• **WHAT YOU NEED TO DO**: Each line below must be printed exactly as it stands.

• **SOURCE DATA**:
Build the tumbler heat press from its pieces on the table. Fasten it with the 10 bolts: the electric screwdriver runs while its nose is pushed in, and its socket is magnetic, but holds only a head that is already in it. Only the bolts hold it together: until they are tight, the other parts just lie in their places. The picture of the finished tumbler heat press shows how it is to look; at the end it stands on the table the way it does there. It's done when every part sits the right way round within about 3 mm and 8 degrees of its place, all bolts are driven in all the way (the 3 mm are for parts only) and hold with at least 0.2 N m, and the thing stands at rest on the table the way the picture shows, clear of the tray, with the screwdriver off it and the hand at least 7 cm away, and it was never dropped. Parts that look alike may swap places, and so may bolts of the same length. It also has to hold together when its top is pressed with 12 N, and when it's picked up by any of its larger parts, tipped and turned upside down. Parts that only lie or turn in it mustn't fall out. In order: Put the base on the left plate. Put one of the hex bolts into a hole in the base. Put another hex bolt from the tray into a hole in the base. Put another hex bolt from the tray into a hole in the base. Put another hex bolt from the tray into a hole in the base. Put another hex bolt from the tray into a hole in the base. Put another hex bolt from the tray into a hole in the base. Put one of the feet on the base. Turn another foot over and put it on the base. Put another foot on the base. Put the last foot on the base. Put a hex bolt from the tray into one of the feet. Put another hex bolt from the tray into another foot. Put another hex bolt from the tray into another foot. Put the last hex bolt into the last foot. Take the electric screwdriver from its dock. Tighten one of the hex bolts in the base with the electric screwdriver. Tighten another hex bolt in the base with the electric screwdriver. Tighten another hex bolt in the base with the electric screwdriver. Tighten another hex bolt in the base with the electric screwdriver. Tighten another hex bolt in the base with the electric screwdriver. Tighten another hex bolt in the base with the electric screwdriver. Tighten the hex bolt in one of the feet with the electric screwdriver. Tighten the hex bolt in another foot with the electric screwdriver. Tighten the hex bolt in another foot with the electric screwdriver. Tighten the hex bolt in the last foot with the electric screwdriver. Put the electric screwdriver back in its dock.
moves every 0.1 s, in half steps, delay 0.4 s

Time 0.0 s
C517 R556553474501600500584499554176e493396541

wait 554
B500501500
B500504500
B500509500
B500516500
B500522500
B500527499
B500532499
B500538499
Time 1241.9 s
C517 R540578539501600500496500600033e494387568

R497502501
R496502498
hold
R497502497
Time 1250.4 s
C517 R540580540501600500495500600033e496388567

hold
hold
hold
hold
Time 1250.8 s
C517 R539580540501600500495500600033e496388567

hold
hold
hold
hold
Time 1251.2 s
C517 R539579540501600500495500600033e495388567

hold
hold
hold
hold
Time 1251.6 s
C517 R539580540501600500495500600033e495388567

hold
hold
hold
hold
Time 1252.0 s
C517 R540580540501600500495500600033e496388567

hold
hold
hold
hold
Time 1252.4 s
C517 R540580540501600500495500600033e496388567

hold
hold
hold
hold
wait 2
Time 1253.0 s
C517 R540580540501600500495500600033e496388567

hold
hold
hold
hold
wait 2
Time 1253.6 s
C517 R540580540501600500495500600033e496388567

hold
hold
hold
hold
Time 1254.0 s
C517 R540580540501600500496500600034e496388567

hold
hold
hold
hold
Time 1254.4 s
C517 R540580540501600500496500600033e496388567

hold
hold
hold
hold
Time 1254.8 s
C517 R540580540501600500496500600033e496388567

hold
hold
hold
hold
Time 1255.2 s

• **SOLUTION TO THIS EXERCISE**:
Build the tumbler heat press from its pieces on the table. Fasten it with the 10 bolts: the electric screwdriver runs while its nose is pushed in, and its socket is magnetic, but holds only a head that is already in it. Only the bolts hold it together: until they are tight, the other parts just lie in their places. The picture of the finished tumbler heat press shows how it is to look; at the end it stands on the table the way it does there. It's done when every part sits the right way round within about 3 mm and 8 degrees of its place, all bolts are driven in all the way (the 3 mm are for parts only) and hold with at least 0.2 N m, and the thing stands at rest on the table the way the picture shows, clear of the tray, with the screwdriver off it and the hand at least 7 cm away, and it was never dropped. Parts that look alike may swap places, and so may bolts of the same length. It also has to hold together when its top is pressed with 12 N, and when it's picked up by any of its larger parts, tipped and turned upside down. Parts that only lie or turn in it mustn't fall out. In order: Put the base on the left plate. Put one of the hex bolts into a hole in the base. Put another hex bolt from the tray into a hole in the base. Put another hex bolt from the tray into a hole in the base. Put another hex bolt from the tray into a hole in the base. Put another hex bolt from the tray into a hole in the base. Put another hex bolt from the tray into a hole in the base. Put one of the feet on the base. Turn another foot over and put it on the base. Put another foot on the base. Put the last foot on the base. Put a hex bolt from the tray into one of the feet. Put another hex bolt from the tray into another foot. Put another hex bolt from the tray into another foot. Put the last hex bolt into the last foot. Take the electric screwdriver from its dock. Tighten one of the hex bolts in the base with the electric screwdriver. Tighten another hex bolt in the base with the electric screwdriver. Tighten another hex bolt in the base with the electric screwdriver. Tighten another hex bolt in the base with the electric screwdriver. Tighten another hex bolt in the base with the electric screwdriver. Tighten another hex bolt in the base with the electric screwdriver. Tighten the hex bolt in one of the feet with the electric screwdriver. Tighten the hex bolt in another foot with the electric screwdriver. Tighten the hex bolt in another foot with the electric screwdriver. Tighten the hex bolt in the last foot with the electric screwdriver. Put the electric screwdriver back in its dock.
moves every 0.1 s, in half steps, delay 0.4 s

Time 0.0 s
C517 R556553474501600500584499554176e493396541

wait 554
B500501500
B500504500
B500509500
B500516500
B500522500
B500527499
B500532499
B500538499
Time 1241.9 s
C517 R540578539501600500496500600033e494387568

R497502501
R496502498
hold
R497502497
Time 1250.4 s
C517 R540580540501600500495500600033e496388567

hold
hold
hold
hold
Time 1250.8 s
C517 R539580540501600500495500600033e496388567

hold
hold
hold
hold
Time 1251.2 s
C517 R539579540501600500495500600033e495388567

hold
hold
hold
hold
Time 1251.6 s
C517 R539580540501600500495500600033e495388567

hold
hold
hold
hold
Time 1252.0 s
C517 R540580540501600500495500600033e496388567

hold
hold
hold
hold
Time 1252.4 s
C517 R540580540501600500495500600033e496388567

hold
hold
hold
hold
wait 2
Time 1253.0 s
C517 R540580540501600500495500600033e496388567

hold
hold
hold
hold
wait 2
Time 1253.6 s
C517 R540580540501600500495500600033e496388567

hold
hold
hold
hold
Time 1254.0 s
C517 R540580540501600500496500600034e496388567

hold
hold
hold
hold
Time 1254.4 s
C517 R540580540501600500496500600033e496388567

hold
hold
hold
hold
Time 1254.8 s
C517 R540580540501600500496500600033e496388567

hold
hold
hold
hold
Time 1255.2 s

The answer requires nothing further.